Continu vs discontinu

jc

  24/07/2017

Je poste ici à cause de l'allusion au paradoxe de Fermi: "Pourquoi n’avons-nous jamais rencontré d’extra-terrestres? Eh bien, parce que nous vivons dans un monde qu’ils ont fabriqué eux-mêmes pour nous y maintenir."

Pour Thom l'opposition discontinu/continu fonde et domine toute la pensée. Pour lui, pour une raison d'intelligibilité, le continu est l'être premier*. Et il suit naturellement que pour lui le "voir" est potentiellement plus riche que le "dire", rejoignant ainsi Confucius(?): "Une image vaut mieux que mille mots". [D'où son programme ("énorme" selon lui) de spatialiser la pensée]

Mais Thom, maintenant décédé, n'était pas un humain moyen: il voyait en quatre dimensions dès l'âge de 10 ou 11 ans (cf. le tout début de http://pedagopsy.eu/entretien_thom.html ).
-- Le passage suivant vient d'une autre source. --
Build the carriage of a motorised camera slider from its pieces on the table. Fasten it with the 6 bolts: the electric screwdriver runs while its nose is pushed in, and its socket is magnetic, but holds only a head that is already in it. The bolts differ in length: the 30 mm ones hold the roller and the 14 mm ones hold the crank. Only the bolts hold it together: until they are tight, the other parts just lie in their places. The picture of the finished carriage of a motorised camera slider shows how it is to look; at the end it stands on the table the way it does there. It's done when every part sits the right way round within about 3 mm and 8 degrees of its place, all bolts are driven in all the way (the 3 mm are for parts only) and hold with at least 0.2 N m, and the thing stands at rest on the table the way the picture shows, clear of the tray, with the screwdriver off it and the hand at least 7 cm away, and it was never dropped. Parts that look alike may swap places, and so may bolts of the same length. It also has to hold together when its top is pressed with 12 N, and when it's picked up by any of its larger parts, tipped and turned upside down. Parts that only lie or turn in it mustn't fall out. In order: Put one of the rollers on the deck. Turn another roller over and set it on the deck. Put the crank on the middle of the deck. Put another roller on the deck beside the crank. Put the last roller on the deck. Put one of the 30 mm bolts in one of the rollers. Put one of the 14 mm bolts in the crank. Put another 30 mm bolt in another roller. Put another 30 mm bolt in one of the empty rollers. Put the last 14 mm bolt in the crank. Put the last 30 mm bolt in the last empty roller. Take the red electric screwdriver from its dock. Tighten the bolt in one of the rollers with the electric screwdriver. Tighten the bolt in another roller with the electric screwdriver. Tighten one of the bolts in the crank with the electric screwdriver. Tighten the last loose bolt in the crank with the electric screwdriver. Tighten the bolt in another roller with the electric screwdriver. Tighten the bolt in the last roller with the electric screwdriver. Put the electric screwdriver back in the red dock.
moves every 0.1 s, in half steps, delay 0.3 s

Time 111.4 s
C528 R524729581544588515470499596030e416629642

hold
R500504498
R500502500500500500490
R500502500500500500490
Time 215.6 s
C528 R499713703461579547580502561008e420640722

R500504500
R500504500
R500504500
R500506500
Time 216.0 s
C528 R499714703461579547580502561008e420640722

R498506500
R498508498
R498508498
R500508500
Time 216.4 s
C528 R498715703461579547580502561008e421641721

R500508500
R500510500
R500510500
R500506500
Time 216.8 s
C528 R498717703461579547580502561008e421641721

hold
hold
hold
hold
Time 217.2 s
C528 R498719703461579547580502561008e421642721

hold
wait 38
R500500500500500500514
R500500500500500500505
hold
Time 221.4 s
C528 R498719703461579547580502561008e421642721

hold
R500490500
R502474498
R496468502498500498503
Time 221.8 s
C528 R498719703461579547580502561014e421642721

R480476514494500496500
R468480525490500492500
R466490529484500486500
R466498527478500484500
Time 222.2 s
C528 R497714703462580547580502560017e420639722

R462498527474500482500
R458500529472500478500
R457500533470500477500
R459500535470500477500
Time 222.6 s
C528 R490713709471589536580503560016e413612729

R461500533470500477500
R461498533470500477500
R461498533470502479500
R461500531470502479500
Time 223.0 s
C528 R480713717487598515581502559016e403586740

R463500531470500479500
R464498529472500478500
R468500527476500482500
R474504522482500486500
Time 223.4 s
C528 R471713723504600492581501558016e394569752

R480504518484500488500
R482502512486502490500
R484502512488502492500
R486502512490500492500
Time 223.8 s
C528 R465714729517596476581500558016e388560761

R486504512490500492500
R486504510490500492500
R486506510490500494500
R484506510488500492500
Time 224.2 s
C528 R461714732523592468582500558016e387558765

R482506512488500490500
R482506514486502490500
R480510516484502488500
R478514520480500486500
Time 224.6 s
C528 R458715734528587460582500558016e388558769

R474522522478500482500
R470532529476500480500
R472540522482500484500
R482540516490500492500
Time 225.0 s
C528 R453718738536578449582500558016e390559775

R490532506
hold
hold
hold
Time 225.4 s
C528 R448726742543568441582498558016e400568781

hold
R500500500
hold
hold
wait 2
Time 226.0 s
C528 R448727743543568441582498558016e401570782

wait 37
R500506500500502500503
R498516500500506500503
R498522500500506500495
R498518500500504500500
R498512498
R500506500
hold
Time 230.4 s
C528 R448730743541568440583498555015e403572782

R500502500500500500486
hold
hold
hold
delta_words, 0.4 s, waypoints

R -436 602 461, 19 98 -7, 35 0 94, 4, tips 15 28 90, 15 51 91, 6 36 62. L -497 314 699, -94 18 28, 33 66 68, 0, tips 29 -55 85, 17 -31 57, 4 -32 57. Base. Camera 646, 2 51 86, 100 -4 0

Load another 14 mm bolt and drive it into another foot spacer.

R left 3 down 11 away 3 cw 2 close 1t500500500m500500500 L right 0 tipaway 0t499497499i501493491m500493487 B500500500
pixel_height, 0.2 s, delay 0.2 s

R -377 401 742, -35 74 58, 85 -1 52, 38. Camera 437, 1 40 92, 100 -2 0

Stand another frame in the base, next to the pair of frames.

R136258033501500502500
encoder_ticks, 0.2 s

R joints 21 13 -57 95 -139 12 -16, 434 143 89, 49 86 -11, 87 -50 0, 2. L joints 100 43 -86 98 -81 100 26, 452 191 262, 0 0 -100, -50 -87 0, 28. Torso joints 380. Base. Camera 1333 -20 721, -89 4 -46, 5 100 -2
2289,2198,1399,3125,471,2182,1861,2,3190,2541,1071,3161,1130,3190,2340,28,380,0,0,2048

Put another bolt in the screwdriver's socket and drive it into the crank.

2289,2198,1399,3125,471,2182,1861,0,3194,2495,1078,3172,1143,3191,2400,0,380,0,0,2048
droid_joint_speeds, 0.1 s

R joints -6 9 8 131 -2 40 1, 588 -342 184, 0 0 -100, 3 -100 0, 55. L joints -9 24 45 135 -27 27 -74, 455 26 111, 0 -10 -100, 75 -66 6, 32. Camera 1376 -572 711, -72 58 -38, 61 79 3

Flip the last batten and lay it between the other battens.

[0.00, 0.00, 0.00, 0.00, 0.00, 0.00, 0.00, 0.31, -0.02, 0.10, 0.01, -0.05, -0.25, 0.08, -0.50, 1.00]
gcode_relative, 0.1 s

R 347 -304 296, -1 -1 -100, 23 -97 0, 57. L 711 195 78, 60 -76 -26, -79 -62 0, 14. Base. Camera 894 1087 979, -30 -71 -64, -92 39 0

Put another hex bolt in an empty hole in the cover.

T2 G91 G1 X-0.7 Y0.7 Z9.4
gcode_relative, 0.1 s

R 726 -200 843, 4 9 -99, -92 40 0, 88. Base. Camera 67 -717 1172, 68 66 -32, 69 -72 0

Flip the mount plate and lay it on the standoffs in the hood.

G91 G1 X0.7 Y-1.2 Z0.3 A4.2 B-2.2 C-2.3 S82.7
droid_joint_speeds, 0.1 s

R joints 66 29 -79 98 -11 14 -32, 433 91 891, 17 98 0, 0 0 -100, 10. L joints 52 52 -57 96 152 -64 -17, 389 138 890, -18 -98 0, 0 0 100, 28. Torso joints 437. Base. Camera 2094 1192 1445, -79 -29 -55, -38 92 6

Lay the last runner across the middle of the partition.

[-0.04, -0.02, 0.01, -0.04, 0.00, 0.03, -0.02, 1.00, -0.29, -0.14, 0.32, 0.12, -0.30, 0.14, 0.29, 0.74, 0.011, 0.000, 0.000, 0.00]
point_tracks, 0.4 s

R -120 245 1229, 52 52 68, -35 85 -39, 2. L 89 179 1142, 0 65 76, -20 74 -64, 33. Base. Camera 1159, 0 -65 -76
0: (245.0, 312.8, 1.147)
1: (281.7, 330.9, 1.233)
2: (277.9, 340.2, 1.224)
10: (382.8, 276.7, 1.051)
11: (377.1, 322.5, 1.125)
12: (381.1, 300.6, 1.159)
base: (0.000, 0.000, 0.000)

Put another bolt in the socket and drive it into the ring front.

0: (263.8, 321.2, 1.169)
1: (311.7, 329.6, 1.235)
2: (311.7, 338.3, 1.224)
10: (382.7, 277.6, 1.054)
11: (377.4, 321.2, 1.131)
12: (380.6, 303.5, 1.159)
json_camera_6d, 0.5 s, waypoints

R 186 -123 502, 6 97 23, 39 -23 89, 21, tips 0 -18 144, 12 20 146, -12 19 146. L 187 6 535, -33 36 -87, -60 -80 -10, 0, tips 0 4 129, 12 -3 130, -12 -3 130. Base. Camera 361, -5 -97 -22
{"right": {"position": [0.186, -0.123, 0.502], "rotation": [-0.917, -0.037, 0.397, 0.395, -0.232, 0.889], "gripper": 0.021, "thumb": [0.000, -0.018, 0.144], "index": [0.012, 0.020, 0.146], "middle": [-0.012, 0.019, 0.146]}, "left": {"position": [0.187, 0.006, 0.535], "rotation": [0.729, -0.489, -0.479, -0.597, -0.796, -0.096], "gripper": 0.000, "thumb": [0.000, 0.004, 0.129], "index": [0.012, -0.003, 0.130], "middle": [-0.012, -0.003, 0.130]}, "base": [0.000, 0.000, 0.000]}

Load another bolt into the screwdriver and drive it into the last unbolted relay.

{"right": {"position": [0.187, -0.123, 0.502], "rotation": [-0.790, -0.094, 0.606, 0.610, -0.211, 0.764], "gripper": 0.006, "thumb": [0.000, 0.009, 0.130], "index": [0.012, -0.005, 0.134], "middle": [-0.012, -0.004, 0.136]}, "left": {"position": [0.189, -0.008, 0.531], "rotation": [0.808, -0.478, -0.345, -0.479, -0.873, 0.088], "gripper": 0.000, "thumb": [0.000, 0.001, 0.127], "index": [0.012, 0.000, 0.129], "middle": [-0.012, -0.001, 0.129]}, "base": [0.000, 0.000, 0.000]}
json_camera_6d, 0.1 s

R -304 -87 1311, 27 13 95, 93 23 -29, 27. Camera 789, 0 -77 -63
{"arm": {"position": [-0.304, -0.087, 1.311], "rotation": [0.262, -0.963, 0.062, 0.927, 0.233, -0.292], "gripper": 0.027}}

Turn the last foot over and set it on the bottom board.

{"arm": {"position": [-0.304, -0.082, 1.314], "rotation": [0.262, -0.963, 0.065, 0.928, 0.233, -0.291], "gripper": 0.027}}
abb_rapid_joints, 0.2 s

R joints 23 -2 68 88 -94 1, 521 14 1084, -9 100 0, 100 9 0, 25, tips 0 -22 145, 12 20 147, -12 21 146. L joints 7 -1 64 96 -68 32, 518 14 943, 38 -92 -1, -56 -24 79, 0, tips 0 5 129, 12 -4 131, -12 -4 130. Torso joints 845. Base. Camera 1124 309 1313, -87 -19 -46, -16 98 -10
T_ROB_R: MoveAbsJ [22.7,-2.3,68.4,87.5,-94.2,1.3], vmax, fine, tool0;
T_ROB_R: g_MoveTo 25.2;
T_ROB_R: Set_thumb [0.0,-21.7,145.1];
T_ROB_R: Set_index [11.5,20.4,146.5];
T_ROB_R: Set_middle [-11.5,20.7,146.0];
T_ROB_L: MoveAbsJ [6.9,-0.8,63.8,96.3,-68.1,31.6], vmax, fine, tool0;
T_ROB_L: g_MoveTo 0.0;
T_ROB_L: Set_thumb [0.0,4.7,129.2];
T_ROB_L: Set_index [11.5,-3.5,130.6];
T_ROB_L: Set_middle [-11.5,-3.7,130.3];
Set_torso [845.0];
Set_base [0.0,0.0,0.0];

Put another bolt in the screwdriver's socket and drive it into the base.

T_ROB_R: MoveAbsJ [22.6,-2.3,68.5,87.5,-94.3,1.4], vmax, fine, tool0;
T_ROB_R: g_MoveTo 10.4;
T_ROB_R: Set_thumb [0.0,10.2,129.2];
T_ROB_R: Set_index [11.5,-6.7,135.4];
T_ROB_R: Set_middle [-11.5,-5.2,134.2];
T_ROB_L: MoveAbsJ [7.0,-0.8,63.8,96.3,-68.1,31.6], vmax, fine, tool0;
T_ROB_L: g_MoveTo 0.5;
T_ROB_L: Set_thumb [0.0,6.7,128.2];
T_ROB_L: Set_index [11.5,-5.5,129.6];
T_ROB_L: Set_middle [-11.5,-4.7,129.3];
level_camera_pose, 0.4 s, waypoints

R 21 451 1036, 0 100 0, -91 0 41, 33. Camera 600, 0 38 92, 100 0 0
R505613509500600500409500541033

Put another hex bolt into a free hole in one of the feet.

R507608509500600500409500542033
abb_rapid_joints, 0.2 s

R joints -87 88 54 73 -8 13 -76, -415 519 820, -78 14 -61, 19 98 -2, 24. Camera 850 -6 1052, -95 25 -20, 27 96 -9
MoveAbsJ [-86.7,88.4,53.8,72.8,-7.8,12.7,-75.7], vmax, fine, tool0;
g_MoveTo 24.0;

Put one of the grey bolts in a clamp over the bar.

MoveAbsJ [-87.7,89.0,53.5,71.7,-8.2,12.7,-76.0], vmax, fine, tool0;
C'était donc une sorte d'extra-terrestre qui voyait les humains moyens comme les humains moyens peuvent imaginer des êtres vivants bi-dimensionnels condamnés à ramper sur la surface du globe sans pouvoir lever les yeux, donc sans horizon. Et son problème a été de convaincre, c'est-à-dire d'exprimer avec des mots sa vision 4D (et plus!) du monde: "Comment comprimer la pâte continue des phénomènes dans le moule discret des actions déjà verbalisées?".
[Problème irritant puisque la nature sait peut-être le résoudre (code génétique)]

Je reprends pour finir un commentaire fait dans "De la BA à l'IA": Le géomètre Thom "voit" le monde (en 4D) et tente de l'exprimer avec des mots. Je suis très loin de son niveau mais il me semble comprendre sa démarche.

Le logocrate(?) Grasset "dit" directement le monde avec des mots, avec parfois l'impression que c'est sous la dictée d'une intuition haute. C'est pour moi un mystère.

Je suis convaincu que RT et PhG ont les mêmes intuitions du monde. Y a-t-il ou non dualité parfaite continu/discontinu?



* Si l'on prend le continu comme être premier alors les paradoxes de Zénon s'évanouissent. Ce n'est pas le cas si on prend le discontinu comme être premier. Le "continu" obtenu par la construction mathématique de la droite réelle en bouchant les trous à partir du discontinu que constitue les nombres entiers n'est qu'un continu fantasmé qui ne permet pas de lever les paradoxes de Zénon.